É justamente para exigir mais do espectador, para que ele se informe, diz Maria Augusta, que fala em certa “preguiça”, estimulada pela mídia. “Tudo é dito no filme. Fica muito claro no início quem é favor do quê. Minha proposta não é fazer cinema de entretenimento, é incomodar.”

Comunicação

Alguém fala sobre a importância da formação política. Cita uma cena simbólica a esta altura, quando o então ministro Gilberto Carvalho, já na evidência da derrota, faz uma avaliação crítica, afirmando que Getúlio Vargas, 70 anos atrás, “teve a clareza que não tivemos”, citando a criação do jornal Última Hora.

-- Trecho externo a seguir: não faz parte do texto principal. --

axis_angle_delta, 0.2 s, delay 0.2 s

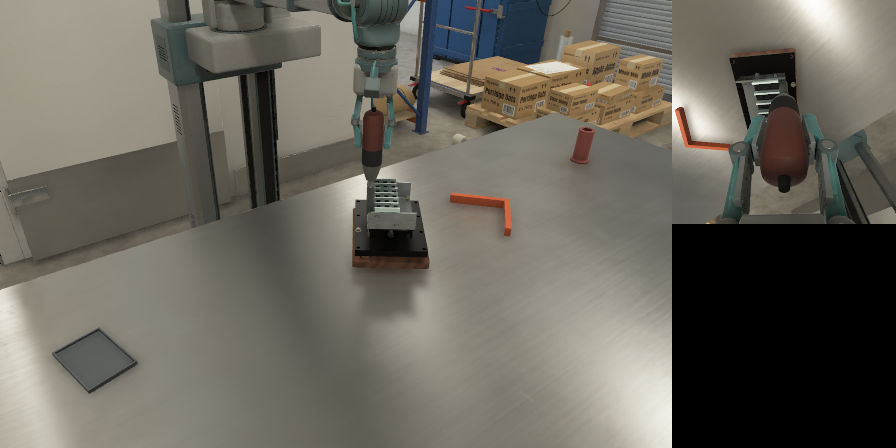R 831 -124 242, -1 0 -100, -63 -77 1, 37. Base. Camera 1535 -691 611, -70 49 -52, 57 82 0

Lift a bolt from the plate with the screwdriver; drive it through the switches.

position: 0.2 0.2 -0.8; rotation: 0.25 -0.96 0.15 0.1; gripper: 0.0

“Fica muito difícil falar em comunicação com o povo se a gente não fala com o povo”, diz Carvalho, para quem os governos petistas optaram por não mexer na questão e continuaram alimentando os meios tradicionais de comunicação. “Enchemos os bolsos dos caras de dinheiro”, constata. “Nós, de alguma forma, facilitamos a estrada deles (os defensores do impeachment).”

Logo no início, o filme exibe trechos da famosa sessão da Câmara, em 17 de abril de 2016, que aprovou a admissibilidade do processo contra Dilma. Mostra alguns dos principais momentos daquele período, que culminou na aprovação do impeachment em 31 de agosto, ao final de uma “saga política caótica”, como definiu uma jornalista estrangeira.

“O mar da história é agitado”, afirma Dilma, citando o poeta russo Vladimir Maiakóvski, pouco antes de deixar o cargo, alertando para o início de um período de retrocesso social, como se pôde constatar tempos depois. Curiosamente, o filme para por alguns instantes no momento em que a presidenta está frente a frente com o senador tucano Aécio Neves, seu adversário em 2014, e que parece ganhar a preferência da plateia na hora dos apupos.

A exibição termina pouco antes das 13h, com gritos de “Lula livre”. Uma ausência insistente chama a atenção no documentário: em nenhum momento Michel Temer aparece. Talvez seja um não-personagem.

A diretora já recebeu muitos pedidos de exibição do filme, algo que também depende de questões contratuais. Ela conta que em Mossoró (RN) a população fez abaixo-assinado para que O Processopassasse no cinema.